Description:
When re-introdcuing a second node back into a two node cluster, the failure of the second node resulted in the first node crashing. I have extracted the log data from both the ndb log as well as the management node log.

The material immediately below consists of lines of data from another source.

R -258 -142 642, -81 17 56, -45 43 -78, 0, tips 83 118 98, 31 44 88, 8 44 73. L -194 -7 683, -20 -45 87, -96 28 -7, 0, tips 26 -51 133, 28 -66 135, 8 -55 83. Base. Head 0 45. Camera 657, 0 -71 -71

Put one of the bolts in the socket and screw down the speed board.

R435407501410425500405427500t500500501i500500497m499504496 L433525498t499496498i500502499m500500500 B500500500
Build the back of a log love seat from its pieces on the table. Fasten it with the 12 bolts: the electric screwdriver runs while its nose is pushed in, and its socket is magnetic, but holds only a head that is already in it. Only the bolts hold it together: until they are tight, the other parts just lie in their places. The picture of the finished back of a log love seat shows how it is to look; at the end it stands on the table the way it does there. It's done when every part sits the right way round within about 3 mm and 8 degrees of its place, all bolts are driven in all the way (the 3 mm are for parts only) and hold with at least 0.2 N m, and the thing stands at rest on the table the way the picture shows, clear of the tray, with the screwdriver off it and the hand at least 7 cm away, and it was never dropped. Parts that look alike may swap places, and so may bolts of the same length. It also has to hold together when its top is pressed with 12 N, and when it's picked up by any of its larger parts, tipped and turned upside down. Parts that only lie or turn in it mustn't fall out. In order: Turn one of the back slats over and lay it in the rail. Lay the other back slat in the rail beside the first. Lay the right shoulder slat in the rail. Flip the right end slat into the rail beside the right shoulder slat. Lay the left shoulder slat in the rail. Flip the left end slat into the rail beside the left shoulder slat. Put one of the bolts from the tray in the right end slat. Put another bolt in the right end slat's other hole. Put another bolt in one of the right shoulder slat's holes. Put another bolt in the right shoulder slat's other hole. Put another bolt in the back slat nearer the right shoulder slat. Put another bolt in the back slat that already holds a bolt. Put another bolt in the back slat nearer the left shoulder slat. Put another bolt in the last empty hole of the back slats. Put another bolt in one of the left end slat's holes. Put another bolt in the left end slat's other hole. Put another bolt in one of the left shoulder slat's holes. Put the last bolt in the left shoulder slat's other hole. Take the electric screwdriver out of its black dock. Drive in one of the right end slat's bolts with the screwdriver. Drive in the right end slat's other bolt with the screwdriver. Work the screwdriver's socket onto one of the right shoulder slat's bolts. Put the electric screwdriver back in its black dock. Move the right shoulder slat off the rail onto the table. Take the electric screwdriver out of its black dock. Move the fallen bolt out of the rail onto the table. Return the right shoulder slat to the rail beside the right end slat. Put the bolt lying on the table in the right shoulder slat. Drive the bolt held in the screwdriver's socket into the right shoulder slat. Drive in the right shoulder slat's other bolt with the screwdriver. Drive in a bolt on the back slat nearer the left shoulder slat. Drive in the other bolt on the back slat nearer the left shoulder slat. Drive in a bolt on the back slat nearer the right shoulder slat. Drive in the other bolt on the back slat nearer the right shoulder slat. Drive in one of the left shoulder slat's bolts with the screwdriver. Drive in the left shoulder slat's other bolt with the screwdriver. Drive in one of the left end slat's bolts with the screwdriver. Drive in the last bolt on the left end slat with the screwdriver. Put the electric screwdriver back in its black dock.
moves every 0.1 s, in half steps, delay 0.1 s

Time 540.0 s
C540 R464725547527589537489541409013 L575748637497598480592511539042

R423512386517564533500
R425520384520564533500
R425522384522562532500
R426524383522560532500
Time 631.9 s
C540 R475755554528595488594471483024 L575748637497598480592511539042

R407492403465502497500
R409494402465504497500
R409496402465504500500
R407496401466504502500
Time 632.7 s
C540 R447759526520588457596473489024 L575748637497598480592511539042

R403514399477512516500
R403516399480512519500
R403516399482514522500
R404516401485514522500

2008-05-16 15:32:10 [MgmSrvr] INFO -- Node 2: Node 3 is WAIT_LCP including in LCP
2008-05-16 15:38:09 [MgmSrvr] ALERT -- Node 1: Node 3 Disconnected
2008-05-16 15:38:09 [MgmSrvr] ALERT -- Node 2: Node 3 Disconnected
2008-05-16 15:38:09 [MgmSrvr] INFO -- Node 2: Communication to Node 3 closed
2008-05-16 15:38:09 [MgmSrvr] ALERT -- Node 2: Network partitioning - arbitration required
2008-05-16 15:38:09 [MgmSrvr] INFO -- Node 2: President restarts arbitration thread [state=7]
2008-05-16 15:38:10 [MgmSrvr] ALERT -- Node 2: Arbitration won - positive reply from node 1
2008-05-16 15:38:10 [MgmSrvr] INFO -- Node 2: DICT: remove lock by failed node 3 for NodeRestart
2008-05-16 15:38:10 [MgmSrvr] INFO -- Node 2: DICT: lock bs: 0 ops: 0 poll: 0 cnt: 0 queue:
2008-05-16 15:38:11 [MgmSrvr] INFO -- Node 2: Started arbitrator node 1 [ticket=63430029f1f3b40a]

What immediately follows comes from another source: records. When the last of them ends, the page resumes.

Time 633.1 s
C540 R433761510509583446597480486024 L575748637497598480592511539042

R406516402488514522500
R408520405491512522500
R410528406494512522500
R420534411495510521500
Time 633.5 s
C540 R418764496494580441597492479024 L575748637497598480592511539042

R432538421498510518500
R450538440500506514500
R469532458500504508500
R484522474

2008-05-16 15:39:15 [MgmSrvr] WARNING -- Node 2: Failure handling of node 3 has not completed in 1 min. - state = 3
2008-05-16 15:40:20 [MgmSrvr] WARNING -- Node 2: Failure handling of node 3 has not completed in 2 min. - state = 3
2008-05-16 15:41:26 [MgmSrvr] WARNING -- Node 2: Failure handling of node 3 has not completed in 3 min. - state = 3
2008-05-16 15:42:08 [MgmSrvr] INFO -- Node 2: Communication to Node 3 opened
2008-05-16 15:43:49 [MgmSrvr] ALERT -- Node 2: Node 4 Disconnected
2008-05-16 15:43:49 [MgmSrvr] INFO -- Node 2: Communication to Node 4 closed
2008-05-16 15:43:53 [MgmSrvr] INFO -- Node 2: Communication to Node 4 opened
2008-05-16 15:43:54 [MgmSrvr] INFO -- Mgmt server state: nodeid 4 reserved for ip 10.178.110.206, m_reserved_nodes 0000000000000012.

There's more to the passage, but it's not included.